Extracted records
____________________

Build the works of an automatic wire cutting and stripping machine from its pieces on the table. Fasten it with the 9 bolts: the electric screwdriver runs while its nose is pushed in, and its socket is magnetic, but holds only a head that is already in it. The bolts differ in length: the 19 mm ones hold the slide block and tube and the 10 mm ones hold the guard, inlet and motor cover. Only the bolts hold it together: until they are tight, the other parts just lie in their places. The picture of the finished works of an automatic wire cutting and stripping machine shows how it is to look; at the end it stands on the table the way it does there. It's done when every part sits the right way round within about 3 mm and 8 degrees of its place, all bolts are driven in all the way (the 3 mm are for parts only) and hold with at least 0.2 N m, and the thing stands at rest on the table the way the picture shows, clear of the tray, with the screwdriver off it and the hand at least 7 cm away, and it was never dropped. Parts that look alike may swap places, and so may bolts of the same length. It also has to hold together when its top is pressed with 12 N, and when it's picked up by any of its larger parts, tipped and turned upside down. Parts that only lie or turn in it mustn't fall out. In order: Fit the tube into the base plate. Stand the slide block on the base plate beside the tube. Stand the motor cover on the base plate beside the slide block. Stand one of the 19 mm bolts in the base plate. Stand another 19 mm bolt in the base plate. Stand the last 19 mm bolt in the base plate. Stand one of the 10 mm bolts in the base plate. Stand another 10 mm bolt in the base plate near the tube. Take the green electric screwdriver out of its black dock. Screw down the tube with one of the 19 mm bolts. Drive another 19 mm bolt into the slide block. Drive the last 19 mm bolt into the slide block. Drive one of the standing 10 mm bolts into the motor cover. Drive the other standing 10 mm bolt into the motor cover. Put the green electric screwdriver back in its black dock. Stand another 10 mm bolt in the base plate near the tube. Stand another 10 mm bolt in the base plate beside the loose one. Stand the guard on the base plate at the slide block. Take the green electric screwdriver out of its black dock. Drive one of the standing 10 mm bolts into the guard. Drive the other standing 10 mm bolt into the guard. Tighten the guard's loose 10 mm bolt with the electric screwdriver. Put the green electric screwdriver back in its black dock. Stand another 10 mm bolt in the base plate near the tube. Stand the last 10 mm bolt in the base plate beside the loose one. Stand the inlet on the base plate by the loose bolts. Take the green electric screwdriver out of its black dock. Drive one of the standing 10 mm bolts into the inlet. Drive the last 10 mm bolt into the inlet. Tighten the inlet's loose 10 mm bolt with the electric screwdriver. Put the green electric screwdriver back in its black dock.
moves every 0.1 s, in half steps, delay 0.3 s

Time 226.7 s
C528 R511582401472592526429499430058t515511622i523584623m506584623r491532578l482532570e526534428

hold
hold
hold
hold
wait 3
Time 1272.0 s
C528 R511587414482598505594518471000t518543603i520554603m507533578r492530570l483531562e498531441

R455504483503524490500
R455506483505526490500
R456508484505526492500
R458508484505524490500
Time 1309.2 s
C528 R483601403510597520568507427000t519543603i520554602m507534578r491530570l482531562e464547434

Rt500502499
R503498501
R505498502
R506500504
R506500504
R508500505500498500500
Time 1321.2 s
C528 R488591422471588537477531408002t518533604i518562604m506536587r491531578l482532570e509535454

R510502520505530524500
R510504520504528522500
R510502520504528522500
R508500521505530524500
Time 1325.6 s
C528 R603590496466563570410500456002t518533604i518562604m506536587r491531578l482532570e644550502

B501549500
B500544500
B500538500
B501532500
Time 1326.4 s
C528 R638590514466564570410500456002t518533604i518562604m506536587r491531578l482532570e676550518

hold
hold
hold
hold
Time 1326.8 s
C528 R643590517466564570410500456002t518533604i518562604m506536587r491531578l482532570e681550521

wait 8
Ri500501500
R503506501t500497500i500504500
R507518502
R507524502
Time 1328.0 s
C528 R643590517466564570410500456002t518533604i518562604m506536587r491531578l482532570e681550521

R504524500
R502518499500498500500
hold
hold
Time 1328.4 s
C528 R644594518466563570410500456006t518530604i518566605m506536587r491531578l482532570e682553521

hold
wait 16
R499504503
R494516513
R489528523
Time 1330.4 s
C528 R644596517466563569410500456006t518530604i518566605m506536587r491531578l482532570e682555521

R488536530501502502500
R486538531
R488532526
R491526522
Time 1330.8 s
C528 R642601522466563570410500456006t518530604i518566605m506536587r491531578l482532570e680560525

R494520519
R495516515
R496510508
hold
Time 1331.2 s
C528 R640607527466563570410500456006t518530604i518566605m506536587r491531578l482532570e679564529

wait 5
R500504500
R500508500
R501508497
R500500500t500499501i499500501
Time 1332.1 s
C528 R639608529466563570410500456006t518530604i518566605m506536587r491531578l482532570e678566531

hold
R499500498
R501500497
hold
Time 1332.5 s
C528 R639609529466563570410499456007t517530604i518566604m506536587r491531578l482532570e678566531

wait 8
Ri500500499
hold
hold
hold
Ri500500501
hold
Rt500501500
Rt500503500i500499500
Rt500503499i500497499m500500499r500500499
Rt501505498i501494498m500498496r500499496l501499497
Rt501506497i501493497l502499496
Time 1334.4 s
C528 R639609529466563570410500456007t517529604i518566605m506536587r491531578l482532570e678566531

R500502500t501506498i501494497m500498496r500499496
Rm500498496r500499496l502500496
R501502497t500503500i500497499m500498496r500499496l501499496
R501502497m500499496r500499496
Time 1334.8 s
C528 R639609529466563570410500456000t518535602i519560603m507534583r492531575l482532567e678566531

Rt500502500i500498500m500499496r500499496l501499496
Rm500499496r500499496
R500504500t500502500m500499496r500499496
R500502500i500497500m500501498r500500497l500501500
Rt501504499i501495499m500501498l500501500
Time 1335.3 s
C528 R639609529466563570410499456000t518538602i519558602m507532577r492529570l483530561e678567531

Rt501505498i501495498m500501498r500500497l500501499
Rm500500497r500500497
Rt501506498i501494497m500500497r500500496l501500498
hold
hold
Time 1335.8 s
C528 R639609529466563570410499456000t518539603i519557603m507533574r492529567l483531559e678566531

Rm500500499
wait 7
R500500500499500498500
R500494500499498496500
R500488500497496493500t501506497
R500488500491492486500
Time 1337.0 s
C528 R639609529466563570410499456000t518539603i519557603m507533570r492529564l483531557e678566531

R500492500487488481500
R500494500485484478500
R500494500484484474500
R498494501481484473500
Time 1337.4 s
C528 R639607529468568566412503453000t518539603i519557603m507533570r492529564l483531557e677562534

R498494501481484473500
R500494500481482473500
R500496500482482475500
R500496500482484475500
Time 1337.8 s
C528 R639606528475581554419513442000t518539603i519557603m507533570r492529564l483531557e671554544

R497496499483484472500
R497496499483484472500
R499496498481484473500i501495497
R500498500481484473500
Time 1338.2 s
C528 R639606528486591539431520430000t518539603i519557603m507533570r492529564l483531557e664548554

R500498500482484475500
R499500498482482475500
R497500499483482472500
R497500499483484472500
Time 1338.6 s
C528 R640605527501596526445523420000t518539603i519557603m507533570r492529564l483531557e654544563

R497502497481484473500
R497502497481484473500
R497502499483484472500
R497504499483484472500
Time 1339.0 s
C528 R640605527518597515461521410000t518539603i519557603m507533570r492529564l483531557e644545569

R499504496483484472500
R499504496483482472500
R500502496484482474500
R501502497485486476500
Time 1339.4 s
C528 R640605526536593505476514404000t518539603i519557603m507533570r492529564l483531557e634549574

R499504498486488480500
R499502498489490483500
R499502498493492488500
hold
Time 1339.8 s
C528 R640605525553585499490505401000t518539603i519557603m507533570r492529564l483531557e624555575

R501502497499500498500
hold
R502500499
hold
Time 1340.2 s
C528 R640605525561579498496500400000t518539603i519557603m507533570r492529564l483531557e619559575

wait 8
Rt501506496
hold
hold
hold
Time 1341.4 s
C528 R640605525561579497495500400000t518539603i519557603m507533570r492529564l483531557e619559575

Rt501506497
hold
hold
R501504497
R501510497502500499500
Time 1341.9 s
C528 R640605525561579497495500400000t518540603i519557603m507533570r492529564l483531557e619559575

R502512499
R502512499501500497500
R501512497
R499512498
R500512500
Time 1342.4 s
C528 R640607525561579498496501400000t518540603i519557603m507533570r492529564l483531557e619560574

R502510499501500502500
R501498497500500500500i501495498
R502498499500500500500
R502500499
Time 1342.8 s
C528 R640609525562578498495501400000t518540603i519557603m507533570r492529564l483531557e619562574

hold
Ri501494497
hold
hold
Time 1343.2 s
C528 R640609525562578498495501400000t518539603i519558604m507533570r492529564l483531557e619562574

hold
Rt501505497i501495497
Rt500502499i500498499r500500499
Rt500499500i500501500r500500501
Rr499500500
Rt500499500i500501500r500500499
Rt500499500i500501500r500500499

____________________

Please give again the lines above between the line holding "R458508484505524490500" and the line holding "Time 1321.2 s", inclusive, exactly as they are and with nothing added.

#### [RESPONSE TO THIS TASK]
R458508484505524490500
Time 1309.2 s
C528 R483601403510597520568507427000t519543603i520554602m507534578r491530570l482531562e464547434

Rt500502499
R503498501
R505498502
R506500504
R506500504
R508500505500498500500
Time 1321.2 s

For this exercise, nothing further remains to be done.